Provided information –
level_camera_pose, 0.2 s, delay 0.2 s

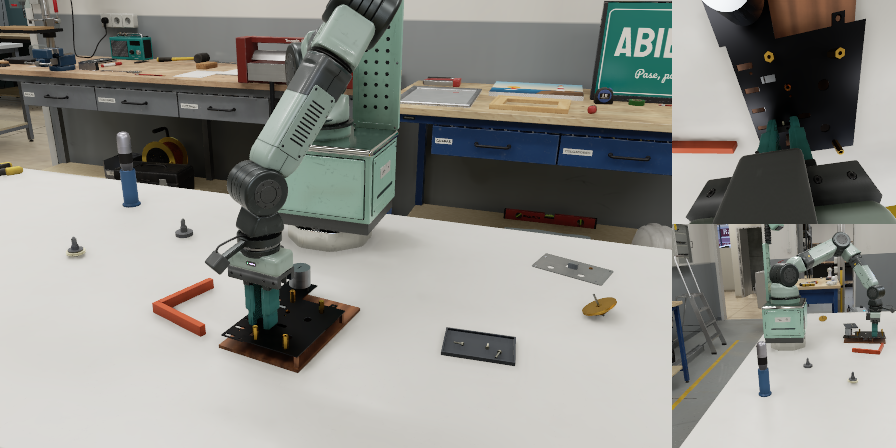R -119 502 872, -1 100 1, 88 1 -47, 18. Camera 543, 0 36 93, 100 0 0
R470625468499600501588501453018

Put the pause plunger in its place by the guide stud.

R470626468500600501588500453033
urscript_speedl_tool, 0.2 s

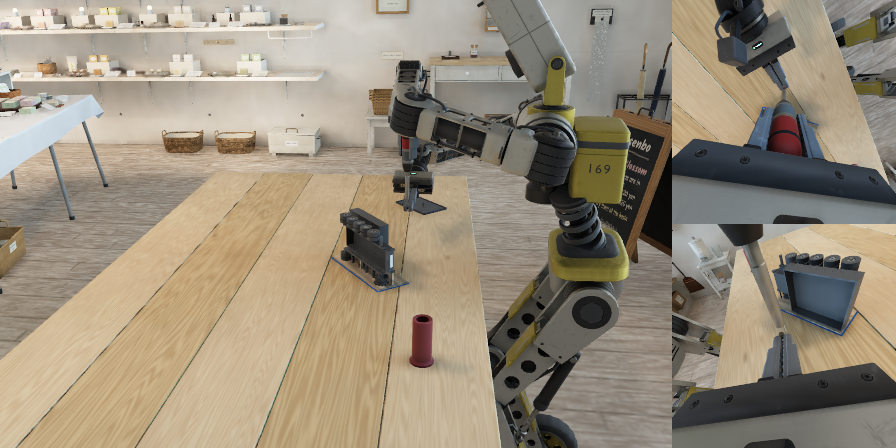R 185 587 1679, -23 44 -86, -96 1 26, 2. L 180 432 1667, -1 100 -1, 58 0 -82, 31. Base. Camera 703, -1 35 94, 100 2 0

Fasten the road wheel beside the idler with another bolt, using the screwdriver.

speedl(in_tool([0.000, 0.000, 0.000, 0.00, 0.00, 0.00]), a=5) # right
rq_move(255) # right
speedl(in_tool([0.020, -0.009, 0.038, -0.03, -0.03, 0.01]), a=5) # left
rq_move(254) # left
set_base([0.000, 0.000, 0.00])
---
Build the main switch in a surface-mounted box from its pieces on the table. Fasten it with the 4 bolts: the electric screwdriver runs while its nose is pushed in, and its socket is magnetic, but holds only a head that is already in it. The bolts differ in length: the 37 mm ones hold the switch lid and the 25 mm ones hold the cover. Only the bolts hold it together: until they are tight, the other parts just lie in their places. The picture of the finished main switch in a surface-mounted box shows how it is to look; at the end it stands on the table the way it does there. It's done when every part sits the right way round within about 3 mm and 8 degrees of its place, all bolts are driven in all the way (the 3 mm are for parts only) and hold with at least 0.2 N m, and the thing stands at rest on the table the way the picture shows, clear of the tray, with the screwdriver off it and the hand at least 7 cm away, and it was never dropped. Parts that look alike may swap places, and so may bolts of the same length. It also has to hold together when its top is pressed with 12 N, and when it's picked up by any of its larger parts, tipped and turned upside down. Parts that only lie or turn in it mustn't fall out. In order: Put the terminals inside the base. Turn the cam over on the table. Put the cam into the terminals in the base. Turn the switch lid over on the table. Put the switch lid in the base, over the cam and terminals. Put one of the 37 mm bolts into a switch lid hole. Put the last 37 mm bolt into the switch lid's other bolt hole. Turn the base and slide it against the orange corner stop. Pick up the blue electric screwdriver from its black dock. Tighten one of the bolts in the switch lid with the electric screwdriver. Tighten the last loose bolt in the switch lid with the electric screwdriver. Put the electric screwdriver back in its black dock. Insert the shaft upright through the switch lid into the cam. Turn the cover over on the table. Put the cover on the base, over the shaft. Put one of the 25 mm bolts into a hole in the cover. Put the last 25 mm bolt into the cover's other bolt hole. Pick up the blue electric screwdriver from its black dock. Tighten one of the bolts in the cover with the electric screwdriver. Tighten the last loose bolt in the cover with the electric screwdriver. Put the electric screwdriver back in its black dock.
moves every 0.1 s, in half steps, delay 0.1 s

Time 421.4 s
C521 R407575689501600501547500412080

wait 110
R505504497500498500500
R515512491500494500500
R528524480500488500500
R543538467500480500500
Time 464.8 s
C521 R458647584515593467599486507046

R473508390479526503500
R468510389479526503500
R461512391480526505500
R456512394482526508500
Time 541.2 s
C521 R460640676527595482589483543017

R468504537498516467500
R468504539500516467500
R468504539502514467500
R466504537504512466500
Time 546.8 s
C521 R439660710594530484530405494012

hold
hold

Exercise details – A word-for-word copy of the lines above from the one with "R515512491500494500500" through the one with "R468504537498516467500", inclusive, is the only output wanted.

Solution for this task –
R515512491500494500500
R528524480500488500500
R543538467500480500500
Time 464.8 s
C521 R458647584515593467599486507046

R473508390479526503500
R468510389479526503500
R461512391480526505500
R456512394482526508500
Time 541.2 s
C521 R460640676527595482589483543017

R468504537498516467500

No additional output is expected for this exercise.